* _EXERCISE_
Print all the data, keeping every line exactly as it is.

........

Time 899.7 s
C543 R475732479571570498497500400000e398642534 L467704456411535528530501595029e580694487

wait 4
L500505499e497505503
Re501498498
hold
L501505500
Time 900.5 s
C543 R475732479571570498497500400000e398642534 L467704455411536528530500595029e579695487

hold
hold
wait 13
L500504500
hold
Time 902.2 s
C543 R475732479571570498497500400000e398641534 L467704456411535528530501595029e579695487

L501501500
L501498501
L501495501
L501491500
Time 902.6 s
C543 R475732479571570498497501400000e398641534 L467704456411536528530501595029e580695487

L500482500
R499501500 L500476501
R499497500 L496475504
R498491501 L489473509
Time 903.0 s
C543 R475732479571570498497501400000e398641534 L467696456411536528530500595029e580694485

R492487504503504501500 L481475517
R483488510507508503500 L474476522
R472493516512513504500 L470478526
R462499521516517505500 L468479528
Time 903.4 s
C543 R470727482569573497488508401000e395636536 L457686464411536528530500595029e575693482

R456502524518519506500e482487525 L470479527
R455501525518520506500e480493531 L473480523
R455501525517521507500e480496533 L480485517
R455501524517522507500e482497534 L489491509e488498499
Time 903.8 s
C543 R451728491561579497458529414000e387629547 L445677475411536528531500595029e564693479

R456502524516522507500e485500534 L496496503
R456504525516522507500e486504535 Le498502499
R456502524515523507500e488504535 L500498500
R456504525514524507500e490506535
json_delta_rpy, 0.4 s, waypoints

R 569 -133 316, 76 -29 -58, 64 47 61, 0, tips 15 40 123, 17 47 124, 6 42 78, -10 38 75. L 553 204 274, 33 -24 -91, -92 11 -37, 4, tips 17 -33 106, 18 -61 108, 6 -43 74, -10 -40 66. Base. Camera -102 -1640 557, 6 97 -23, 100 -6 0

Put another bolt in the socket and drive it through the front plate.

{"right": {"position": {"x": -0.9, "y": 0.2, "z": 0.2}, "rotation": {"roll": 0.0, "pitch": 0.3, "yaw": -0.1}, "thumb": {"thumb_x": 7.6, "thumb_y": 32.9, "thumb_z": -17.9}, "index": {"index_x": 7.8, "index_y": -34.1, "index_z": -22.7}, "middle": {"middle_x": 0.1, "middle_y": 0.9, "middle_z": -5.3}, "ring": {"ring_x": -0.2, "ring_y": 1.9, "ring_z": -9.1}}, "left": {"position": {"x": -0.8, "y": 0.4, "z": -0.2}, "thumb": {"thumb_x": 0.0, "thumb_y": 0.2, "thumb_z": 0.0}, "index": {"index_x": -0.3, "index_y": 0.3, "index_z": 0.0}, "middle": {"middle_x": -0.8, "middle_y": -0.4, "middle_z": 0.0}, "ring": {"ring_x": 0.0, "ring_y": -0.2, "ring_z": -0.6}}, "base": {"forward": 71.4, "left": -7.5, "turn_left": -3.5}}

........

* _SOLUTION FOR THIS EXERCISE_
Time 899.7 s
C543 R475732479571570498497500400000e398642534 L467704456411535528530501595029e580694487

wait 4
L500505499e497505503
Re501498498
hold
L501505500
Time 900.5 s
C543 R475732479571570498497500400000e398642534 L467704455411536528530500595029e579695487

hold
hold
wait 13
L500504500
hold
Time 902.2 s
C543 R475732479571570498497500400000e398641534 L467704456411535528530501595029e579695487

L501501500
L501498501
L501495501
L501491500
Time 902.6 s
C543 R475732479571570498497501400000e398641534 L467704456411536528530501595029e580695487

L500482500
R499501500 L500476501
R499497500 L496475504
R498491501 L489473509
Time 903.0 s
C543 R475732479571570498497501400000e398641534 L467696456411536528530500595029e580694485

R492487504503504501500 L481475517
R483488510507508503500 L474476522
R472493516512513504500 L470478526
R462499521516517505500 L468479528
Time 903.4 s
C543 R470727482569573497488508401000e395636536 L457686464411536528530500595029e575693482

R456502524518519506500e482487525 L470479527
R455501525518520506500e480493531 L473480523
R455501525517521507500e480496533 L480485517
R455501524517522507500e482497534 L489491509e488498499
Time 903.8 s
C543 R451728491561579497458529414000e387629547 L445677475411536528531500595029e564693479

R456502524516522507500e485500534 L496496503
R456504525516522507500e486504535 Le498502499
R456502524515523507500e488504535 L500498500
R456504525514524507500e490506535
json_delta_rpy, 0.4 s, waypoints

R 569 -133 316, 76 -29 -58, 64 47 61, 0, tips 15 40 123, 17 47 124, 6 42 78, -10 38 75. L 553 204 274, 33 -24 -91, -92 11 -37, 4, tips 17 -33 106, 18 -61 108, 6 -43 74, -10 -40 66. Base. Camera -102 -1640 557, 6 97 -23, 100 -6 0

Put another bolt in the socket and drive it through the front plate.

{"right": {"position": {"x": -0.9, "y": 0.2, "z": 0.2}, "rotation": {"roll": 0.0, "pitch": 0.3, "yaw": -0.1}, "thumb": {"thumb_x": 7.6, "thumb_y": 32.9, "thumb_z": -17.9}, "index": {"index_x": 7.8, "index_y": -34.1, "index_z": -22.7}, "middle": {"middle_x": 0.1, "middle_y": 0.9, "middle_z": -5.3}, "ring": {"ring_x": -0.2, "ring_y": 1.9, "ring_z": -9.1}}, "left": {"position": {"x": -0.8, "y": 0.4, "z": -0.2}, "thumb": {"thumb_x": 0.0, "thumb_y": 0.2, "thumb_z": 0.0}, "index": {"index_x": -0.3, "index_y": 0.3, "index_z": 0.0}, "middle": {"middle_x": -0.8, "middle_y": -0.4, "middle_z": 0.0}, "ring": {"ring_x": 0.0, "ring_y": -0.2, "ring_z": -0.6}}, "base": {"forward": 71.4, "left": -7.5, "turn_left": -3.5}}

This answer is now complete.